Lirio, who specializes in new technologies, says it’s also important to question who built the AI and what data it was trained on, pointing to the example of Amazon, which in 2018 removed its internal recruiting AI tool after finding it was wrong. biased against female job applicants.
The system had been trained on the resumes of previous applicants, who were mostly male, so the AI learned itself from lower-ranking applicants whose resumes mentioned competing in women’s sports leagues or graduating from women’s colleges. .
As AI gets smarter and more in tune with the types of candidates an employer likes, based on who they hired in the past, companies risk replicating Amazon’s mistake, says Susie Lindsay , adviser to the Ontario Law Commission which has investigated the possible regulation of AI in Canada.

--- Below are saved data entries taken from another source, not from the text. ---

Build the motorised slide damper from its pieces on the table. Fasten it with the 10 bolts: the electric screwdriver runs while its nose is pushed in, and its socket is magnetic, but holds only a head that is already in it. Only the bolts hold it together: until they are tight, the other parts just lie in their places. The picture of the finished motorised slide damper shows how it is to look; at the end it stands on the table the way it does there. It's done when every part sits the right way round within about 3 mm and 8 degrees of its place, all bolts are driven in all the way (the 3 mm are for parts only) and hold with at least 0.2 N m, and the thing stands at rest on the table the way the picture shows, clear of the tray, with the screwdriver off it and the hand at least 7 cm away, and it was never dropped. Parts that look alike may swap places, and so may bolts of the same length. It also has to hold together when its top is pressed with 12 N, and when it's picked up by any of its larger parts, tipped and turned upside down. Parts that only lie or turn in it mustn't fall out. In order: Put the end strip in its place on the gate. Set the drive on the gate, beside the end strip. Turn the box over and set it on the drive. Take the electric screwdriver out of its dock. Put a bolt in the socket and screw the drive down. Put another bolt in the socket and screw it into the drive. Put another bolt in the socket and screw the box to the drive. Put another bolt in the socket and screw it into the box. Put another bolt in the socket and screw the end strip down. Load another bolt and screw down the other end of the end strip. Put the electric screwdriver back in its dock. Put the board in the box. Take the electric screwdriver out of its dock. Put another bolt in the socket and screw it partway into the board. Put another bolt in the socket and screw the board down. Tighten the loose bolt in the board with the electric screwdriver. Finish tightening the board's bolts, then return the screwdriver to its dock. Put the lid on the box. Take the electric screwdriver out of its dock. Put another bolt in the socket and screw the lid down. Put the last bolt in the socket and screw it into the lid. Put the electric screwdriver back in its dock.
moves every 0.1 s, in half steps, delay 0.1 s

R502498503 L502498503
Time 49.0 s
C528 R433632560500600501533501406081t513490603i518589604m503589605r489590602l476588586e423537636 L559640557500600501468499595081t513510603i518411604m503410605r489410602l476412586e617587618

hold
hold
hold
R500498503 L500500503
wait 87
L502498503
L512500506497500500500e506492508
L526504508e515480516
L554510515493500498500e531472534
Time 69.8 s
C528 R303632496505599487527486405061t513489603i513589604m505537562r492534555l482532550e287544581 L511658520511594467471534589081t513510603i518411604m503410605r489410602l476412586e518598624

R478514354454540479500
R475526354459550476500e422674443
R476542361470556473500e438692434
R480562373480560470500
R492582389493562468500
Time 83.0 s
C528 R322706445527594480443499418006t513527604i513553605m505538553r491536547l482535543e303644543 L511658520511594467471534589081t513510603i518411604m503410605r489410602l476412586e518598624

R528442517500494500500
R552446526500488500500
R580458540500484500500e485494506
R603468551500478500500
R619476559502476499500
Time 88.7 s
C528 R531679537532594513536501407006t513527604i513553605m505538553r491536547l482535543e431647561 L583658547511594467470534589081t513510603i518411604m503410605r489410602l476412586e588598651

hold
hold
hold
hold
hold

“If you’re just going to use a recruiting tool to look at resumes, or even looking for a tool for your current employees to decide who to promote, and you’re looking at who’s been successful to date, you’re not… giving people a chance. people who don’t exactly fit that model to potentially move forward,” Lindsay said.
Can you really ‘beat’ hiring bots?
Do a web search for “how to beat ATS” and you’ll find thousands of results, including from professional resume writers and online tools offering advice to help you fill out your resume with the right keywords to get past the AI and get to the top. desk of a recruiter.

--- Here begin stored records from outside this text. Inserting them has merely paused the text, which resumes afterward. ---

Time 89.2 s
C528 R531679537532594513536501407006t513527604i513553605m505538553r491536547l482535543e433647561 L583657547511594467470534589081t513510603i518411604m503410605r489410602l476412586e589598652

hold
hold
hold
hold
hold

But keywords are just one of many data points used by increasingly advanced AI systems. Others include the names of companies he has worked for in the past, how far along he is in his career, and even how far away he lives from the organization he is applying to.
“With a proper AI system that is able to understand the context of the ability and the relationships between abilities, [keyword-stuffing] it’s just not as fruitful as it used to be,” says Morgan Llewellyn, chief data scientist at recruiting technology company Jobvite.
Instead of trying to fool the algorithm, experts recommend applying for jobs that match the skills, knowledge, and experience you actually have, keeping in mind that a human being always makes the final decision.
“Even if you put this keyword, it’s okay, well, what have you done? What was the function of your job, the title of the job you’ve done in the past?” says Robert Spilak, vice president of ATS provider TalentNest.
“You must meet the requirements [of the role]. If you don’t meet any of them, then by all means [a] human or some automation will filter you”.